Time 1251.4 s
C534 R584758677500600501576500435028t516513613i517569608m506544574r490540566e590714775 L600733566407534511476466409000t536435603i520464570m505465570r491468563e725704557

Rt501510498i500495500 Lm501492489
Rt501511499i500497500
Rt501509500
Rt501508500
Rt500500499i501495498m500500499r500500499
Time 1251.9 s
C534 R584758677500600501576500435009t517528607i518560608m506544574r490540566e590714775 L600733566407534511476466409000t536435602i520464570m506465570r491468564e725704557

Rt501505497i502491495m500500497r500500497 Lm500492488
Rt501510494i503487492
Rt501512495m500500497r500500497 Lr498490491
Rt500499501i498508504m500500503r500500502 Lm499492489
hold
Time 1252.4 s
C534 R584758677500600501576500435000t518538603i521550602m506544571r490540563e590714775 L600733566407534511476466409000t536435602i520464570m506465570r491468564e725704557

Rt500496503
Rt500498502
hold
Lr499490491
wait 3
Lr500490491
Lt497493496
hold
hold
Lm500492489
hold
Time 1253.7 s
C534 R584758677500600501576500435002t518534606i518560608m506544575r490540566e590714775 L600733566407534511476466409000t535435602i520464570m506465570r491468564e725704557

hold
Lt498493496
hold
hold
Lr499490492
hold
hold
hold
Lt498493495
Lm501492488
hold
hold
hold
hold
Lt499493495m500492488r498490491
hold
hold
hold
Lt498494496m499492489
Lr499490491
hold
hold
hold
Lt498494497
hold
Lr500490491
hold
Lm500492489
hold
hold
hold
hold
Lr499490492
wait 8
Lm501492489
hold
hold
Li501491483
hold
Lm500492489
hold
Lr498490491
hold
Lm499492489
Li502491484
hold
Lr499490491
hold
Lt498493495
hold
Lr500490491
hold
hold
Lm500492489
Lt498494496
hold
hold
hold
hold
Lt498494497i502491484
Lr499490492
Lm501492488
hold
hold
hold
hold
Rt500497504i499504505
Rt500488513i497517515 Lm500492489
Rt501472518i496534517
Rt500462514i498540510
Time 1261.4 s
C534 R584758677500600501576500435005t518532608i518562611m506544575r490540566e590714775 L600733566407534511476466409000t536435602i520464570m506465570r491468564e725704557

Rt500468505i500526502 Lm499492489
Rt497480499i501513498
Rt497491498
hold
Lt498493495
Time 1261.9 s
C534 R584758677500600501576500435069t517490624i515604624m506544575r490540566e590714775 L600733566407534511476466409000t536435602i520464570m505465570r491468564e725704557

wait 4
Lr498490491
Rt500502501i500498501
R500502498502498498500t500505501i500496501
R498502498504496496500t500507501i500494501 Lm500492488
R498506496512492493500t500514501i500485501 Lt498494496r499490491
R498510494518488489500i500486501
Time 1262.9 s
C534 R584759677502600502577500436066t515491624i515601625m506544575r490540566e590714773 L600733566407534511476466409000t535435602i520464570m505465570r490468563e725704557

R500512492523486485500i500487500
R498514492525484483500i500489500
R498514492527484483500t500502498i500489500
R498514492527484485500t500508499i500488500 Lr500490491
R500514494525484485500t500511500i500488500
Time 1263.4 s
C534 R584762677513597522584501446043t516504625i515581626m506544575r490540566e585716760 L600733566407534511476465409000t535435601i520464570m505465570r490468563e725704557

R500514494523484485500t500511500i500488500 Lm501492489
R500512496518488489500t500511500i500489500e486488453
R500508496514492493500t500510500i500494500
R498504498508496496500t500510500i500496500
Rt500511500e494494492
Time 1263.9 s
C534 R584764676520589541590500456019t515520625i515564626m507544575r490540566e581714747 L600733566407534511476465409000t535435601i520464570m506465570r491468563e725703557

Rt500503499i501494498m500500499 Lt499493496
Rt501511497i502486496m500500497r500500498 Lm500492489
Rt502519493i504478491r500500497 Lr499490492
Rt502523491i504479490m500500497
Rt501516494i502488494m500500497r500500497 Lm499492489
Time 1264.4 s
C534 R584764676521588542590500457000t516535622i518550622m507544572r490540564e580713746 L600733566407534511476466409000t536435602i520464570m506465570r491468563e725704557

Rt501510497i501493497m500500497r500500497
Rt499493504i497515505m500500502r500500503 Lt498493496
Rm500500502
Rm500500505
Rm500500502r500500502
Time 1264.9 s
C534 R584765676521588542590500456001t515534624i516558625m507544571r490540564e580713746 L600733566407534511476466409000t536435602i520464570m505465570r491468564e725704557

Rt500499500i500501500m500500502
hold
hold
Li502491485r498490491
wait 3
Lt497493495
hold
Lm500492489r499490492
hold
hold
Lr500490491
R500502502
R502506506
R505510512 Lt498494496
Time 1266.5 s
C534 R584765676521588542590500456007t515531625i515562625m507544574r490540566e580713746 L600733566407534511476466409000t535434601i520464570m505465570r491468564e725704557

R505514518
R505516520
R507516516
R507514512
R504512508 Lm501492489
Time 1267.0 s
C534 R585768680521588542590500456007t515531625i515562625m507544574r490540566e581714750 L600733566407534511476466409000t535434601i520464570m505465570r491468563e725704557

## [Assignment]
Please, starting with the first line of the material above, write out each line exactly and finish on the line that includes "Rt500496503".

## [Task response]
Time 1251.4 s
C534 R584758677500600501576500435028t516513613i517569608m506544574r490540566e590714775 L600733566407534511476466409000t536435603i520464570m505465570r491468563e725704557

Rt501510498i500495500 Lm501492489
Rt501511499i500497500
Rt501509500
Rt501508500
Rt500500499i501495498m500500499r500500499
Time 1251.9 s
C534 R584758677500600501576500435009t517528607i518560608m506544574r490540566e590714775 L600733566407534511476466409000t536435602i520464570m506465570r491468564e725704557

Rt501505497i502491495m500500497r500500497 Lm500492488
Rt501510494i503487492
Rt501512495m500500497r500500497 Lr498490491
Rt500499501i498508504m500500503r500500502 Lm499492489
hold
Time 1252.4 s
C534 R584758677500600501576500435000t518538603i521550602m506544571r490540563e590714775 L600733566407534511476466409000t536435602i520464570m506465570r491468564e725704557

Rt500496503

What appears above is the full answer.